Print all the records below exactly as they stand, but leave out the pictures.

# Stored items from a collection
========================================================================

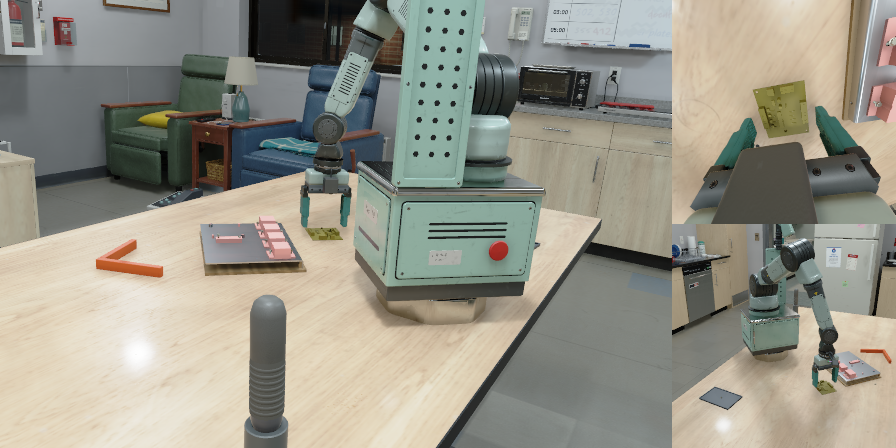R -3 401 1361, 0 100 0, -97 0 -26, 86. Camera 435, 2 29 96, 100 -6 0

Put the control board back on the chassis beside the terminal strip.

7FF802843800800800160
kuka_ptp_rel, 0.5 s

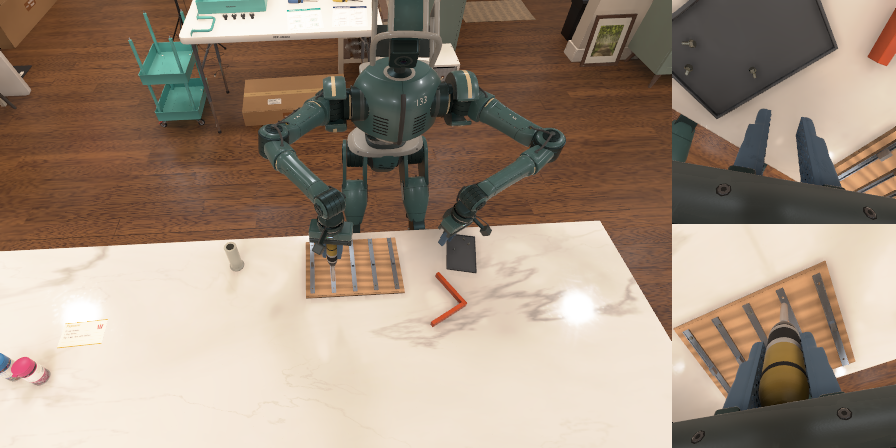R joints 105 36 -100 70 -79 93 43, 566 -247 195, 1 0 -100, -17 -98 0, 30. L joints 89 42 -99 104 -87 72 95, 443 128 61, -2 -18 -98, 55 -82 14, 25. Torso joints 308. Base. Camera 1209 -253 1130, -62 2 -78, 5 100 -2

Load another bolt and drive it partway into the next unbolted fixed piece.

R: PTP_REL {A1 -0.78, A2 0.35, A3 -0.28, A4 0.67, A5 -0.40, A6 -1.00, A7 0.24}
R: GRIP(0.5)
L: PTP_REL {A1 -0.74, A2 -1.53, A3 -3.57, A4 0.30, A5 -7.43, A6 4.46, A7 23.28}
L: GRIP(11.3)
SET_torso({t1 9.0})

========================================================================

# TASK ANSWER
R -3 401 1361, 0 100 0, -97 0 -26, 86. Camera 435, 2 29 96, 100 -6 0

Put the control board back on the chassis beside the terminal strip.

7FF802843800800800160
kuka_ptp_rel, 0.5 s

R joints 105 36 -100 70 -79 93 43, 566 -247 195, 1 0 -100, -17 -98 0, 30. L joints 89 42 -99 104 -87 72 95, 443 128 61, -2 -18 -98, 55 -82 14, 25. Torso joints 308. Base. Camera 1209 -253 1130, -62 2 -78, 5 100 -2

Load another bolt and drive it partway into the next unbolted fixed piece.

R: PTP_REL {A1 -0.78, A2 0.35, A3 -0.28, A4 0.67, A5 -0.40, A6 -1.00, A7 0.24}
R: GRIP(0.5)
L: PTP_REL {A1 -0.74, A2 -1.53, A3 -3.57, A4 0.30, A5 -7.43, A6 4.46, A7 23.28}
L: GRIP(11.3)
SET_torso({t1 9.0})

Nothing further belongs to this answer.